Publication: Monitor Volume: 3 Issue: 183

Russian first deputy prime minister Anatoly Chubais has taken the politically risky step of defending Alfred Kokh, former deputy premier and head of the State Privatization Committee who is presently under investigation in a bribery case. The two men are old colleagues and friends. President Boris Yeltsin dismissed Kokh in August, making him the scapegoat for several controversial privatization auctions during the summer and accusing him of being "partial" toward Oneksimbank, Russia’s largest commercial bank and one that beat out rival banks to win the deals. Since then, allegations have surfaced that Kokh took a $100,000 advance for an as yet unwritten book from an obscure Swiss publisher believed to have links to Oneksimbank. Earlier this week, the Moscow’s procuracy announced an investigation to determine whether the book deal was really a bribe. The prosecutor’s office said the fee was well above the income a publisher could expect from the publication of a scholarly study, and that Kokh signed the book deal with the help of Dmitry Ushakov, deputy head of Oneksimbank.

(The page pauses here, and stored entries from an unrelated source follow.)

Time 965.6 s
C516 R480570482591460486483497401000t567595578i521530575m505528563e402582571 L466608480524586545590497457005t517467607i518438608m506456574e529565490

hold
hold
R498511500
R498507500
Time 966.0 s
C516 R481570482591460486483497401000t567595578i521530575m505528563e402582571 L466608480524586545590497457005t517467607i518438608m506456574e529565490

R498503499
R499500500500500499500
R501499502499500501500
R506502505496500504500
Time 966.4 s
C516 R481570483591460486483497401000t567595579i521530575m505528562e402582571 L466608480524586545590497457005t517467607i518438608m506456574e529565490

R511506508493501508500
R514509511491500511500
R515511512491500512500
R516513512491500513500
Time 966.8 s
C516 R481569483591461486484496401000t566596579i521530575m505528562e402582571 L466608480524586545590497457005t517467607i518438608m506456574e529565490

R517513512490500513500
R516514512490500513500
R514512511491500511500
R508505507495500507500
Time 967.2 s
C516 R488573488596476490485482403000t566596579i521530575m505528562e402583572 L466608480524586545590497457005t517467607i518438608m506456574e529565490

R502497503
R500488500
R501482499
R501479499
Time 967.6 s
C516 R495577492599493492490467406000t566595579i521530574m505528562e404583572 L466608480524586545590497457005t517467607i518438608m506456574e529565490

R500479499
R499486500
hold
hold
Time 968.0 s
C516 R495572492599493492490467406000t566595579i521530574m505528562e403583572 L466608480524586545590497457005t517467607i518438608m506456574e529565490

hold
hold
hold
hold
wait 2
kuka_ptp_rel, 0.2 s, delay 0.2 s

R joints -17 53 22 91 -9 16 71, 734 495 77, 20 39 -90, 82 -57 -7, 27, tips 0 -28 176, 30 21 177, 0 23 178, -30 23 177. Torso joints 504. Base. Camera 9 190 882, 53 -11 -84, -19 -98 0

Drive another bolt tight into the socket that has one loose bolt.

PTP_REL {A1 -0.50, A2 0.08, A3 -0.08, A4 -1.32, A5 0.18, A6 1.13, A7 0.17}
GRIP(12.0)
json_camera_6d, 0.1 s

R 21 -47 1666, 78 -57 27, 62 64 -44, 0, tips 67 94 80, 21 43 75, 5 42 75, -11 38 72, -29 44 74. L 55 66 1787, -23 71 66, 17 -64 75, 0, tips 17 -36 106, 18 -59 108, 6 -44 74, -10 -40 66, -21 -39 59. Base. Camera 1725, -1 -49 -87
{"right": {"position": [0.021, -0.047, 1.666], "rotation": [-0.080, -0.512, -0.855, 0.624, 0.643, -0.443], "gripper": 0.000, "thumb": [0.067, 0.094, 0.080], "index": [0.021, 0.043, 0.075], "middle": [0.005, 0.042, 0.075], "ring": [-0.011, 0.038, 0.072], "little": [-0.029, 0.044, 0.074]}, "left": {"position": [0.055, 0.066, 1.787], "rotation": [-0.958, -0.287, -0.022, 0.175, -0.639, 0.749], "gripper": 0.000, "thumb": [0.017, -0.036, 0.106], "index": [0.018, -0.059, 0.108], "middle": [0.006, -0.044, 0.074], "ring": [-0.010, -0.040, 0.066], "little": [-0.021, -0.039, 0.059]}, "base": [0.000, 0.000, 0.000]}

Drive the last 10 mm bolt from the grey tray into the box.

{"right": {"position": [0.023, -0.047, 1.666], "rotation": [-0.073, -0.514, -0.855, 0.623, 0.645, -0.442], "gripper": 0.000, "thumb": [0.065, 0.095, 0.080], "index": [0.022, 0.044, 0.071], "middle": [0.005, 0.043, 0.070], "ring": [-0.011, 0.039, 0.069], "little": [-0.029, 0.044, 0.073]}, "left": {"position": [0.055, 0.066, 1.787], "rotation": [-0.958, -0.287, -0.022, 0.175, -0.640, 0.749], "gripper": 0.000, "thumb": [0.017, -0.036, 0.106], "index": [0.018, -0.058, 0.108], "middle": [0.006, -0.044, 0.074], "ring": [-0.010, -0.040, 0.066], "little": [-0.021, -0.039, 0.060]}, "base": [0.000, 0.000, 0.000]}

Kokh has revealed that he spent some of the money on a summer holiday in France with Oneksim chairman, Vladimir Potanin. (AP, October 1)

Chubais defended Kokh yesterday, calling him "a man of integrity" and saying the investigation was based on "a pack of lavishly-funded lies" specially commissioned by newspapers owned by Oneksimbank’s rivals. "I have known Kokh for ten years and I know he is an honest man," Chubais told journalists yesterday. Chubais said that, before the start of the summer auctions, he warned interested bankers that none of them would have an easy time during tenders. In reply, he said, he received threats of media attacks and warnings that "criminal proceedings will be mounted against you and your friends." (Itar-Tass, October 1)

Public opinion is convinced that the summer’s privatization auctions were fraudulent and Chubais’s defense of his former colleague is unlikely to do either man much good. But, while Yeltsin made Kokh the scapegoat for the summer’s scandals, he has signaled continuing support for the privatization process this week by promoting the government agency Kokh used to head from a state committee to a ministry. The move has little practical but much symbolic importance.